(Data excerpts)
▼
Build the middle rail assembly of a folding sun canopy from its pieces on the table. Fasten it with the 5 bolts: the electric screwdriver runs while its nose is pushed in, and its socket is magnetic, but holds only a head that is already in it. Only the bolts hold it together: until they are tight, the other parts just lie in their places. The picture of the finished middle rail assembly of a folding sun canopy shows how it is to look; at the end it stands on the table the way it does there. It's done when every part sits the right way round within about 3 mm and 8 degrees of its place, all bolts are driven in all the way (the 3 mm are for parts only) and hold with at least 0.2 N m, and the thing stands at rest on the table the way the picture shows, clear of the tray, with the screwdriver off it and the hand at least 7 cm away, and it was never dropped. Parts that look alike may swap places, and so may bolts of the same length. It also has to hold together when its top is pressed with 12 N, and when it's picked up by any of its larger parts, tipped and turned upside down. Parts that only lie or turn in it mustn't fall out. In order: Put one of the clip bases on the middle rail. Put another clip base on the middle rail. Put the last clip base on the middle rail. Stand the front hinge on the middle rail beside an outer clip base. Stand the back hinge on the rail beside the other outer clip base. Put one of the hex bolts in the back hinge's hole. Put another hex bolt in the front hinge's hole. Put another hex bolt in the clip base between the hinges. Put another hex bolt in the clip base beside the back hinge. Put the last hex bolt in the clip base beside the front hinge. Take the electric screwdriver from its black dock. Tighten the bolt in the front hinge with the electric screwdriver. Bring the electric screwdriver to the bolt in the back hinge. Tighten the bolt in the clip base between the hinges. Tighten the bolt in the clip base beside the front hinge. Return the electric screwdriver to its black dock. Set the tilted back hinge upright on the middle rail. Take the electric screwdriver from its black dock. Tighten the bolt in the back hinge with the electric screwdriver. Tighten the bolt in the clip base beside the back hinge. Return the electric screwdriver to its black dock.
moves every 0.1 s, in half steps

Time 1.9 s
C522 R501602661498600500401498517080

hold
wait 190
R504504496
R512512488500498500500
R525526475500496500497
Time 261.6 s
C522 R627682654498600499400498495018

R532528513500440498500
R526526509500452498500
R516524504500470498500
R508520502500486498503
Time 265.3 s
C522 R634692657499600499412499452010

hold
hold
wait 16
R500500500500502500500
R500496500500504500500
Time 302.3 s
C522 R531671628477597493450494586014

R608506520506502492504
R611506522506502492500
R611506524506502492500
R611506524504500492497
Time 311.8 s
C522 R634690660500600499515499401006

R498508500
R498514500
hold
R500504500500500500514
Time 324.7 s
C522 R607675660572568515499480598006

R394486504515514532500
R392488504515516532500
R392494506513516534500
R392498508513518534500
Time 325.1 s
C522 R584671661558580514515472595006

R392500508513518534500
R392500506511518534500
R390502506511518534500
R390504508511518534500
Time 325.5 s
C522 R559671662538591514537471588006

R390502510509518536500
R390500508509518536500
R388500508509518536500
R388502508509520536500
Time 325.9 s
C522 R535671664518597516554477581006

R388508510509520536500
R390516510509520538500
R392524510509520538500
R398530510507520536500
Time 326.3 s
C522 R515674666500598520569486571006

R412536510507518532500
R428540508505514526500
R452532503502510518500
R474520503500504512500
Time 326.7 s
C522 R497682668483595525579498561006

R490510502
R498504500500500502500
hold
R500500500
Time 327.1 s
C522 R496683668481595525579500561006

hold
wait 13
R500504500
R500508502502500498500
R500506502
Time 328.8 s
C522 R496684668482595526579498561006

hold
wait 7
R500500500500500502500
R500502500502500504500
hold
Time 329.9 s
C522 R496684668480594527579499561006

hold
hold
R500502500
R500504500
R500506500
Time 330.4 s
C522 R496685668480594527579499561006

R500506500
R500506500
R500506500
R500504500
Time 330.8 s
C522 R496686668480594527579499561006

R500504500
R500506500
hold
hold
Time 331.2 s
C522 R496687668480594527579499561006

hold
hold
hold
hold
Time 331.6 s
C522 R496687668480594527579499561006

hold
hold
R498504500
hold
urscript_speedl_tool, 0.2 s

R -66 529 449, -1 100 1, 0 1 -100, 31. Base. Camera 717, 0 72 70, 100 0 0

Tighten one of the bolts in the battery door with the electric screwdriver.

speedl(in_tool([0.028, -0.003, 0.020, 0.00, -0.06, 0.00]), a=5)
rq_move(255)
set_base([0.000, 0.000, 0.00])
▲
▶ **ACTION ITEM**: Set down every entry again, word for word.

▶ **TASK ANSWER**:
Build the middle rail assembly of a folding sun canopy from its pieces on the table. Fasten it with the 5 bolts: the electric screwdriver runs while its nose is pushed in, and its socket is magnetic, but holds only a head that is already in it. Only the bolts hold it together: until they are tight, the other parts just lie in their places. The picture of the finished middle rail assembly of a folding sun canopy shows how it is to look; at the end it stands on the table the way it does there. It's done when every part sits the right way round within about 3 mm and 8 degrees of its place, all bolts are driven in all the way (the 3 mm are for parts only) and hold with at least 0.2 N m, and the thing stands at rest on the table the way the picture shows, clear of the tray, with the screwdriver off it and the hand at least 7 cm away, and it was never dropped. Parts that look alike may swap places, and so may bolts of the same length. It also has to hold together when its top is pressed with 12 N, and when it's picked up by any of its larger parts, tipped and turned upside down. Parts that only lie or turn in it mustn't fall out. In order: Put one of the clip bases on the middle rail. Put another clip base on the middle rail. Put the last clip base on the middle rail. Stand the front hinge on the middle rail beside an outer clip base. Stand the back hinge on the rail beside the other outer clip base. Put one of the hex bolts in the back hinge's hole. Put another hex bolt in the front hinge's hole. Put another hex bolt in the clip base between the hinges. Put another hex bolt in the clip base beside the back hinge. Put the last hex bolt in the clip base beside the front hinge. Take the electric screwdriver from its black dock. Tighten the bolt in the front hinge with the electric screwdriver. Bring the electric screwdriver to the bolt in the back hinge. Tighten the bolt in the clip base between the hinges. Tighten the bolt in the clip base beside the front hinge. Return the electric screwdriver to its black dock. Set the tilted back hinge upright on the middle rail. Take the electric screwdriver from its black dock. Tighten the bolt in the back hinge with the electric screwdriver. Tighten the bolt in the clip base beside the back hinge. Return the electric screwdriver to its black dock.
moves every 0.1 s, in half steps

Time 1.9 s
C522 R501602661498600500401498517080

hold
wait 190
R504504496
R512512488500498500500
R525526475500496500497
Time 261.6 s
C522 R627682654498600499400498495018

R532528513500440498500
R526526509500452498500
R516524504500470498500
R508520502500486498503
Time 265.3 s
C522 R634692657499600499412499452010

hold
hold
wait 16
R500500500500502500500
R500496500500504500500
Time 302.3 s
C522 R531671628477597493450494586014

R608506520506502492504
R611506522506502492500
R611506524506502492500
R611506524504500492497
Time 311.8 s
C522 R634690660500600499515499401006

R498508500
R498514500
hold
R500504500500500500514
Time 324.7 s
C522 R607675660572568515499480598006

R394486504515514532500
R392488504515516532500
R392494506513516534500
R392498508513518534500
Time 325.1 s
C522 R584671661558580514515472595006

R392500508513518534500
R392500506511518534500
R390502506511518534500
R390504508511518534500
Time 325.5 s
C522 R559671662538591514537471588006

R390502510509518536500
R390500508509518536500
R388500508509518536500
R388502508509520536500
Time 325.9 s
C522 R535671664518597516554477581006

R388508510509520536500
R390516510509520538500
R392524510509520538500
R398530510507520536500
Time 326.3 s
C522 R515674666500598520569486571006

R412536510507518532500
R428540508505514526500
R452532503502510518500
R474520503500504512500
Time 326.7 s
C522 R497682668483595525579498561006

R490510502
R498504500500500502500
hold
R500500500
Time 327.1 s
C522 R496683668481595525579500561006

hold
wait 13
R500504500
R500508502502500498500
R500506502
Time 328.8 s
C522 R496684668482595526579498561006

hold
wait 7
R500500500500500502500
R500502500502500504500
hold
Time 329.9 s
C522 R496684668480594527579499561006

hold
hold
R500502500
R500504500
R500506500
Time 330.4 s
C522 R496685668480594527579499561006

R500506500
R500506500
R500506500
R500504500
Time 330.8 s
C522 R496686668480594527579499561006

R500504500
R500506500
hold
hold
Time 331.2 s
C522 R496687668480594527579499561006

hold
hold
hold
hold
Time 331.6 s
C522 R496687668480594527579499561006

hold
hold
R498504500
hold
urscript_speedl_tool, 0.2 s

R -66 529 449, -1 100 1, 0 1 -100, 31. Base. Camera 717, 0 72 70, 100 0 0

Tighten one of the bolts in the battery door with the electric screwdriver.

speedl(in_tool([0.028, -0.003, 0.020, 0.00, -0.06, 0.00]), a=5)
rq_move(255)
set_base([0.000, 0.000, 0.00])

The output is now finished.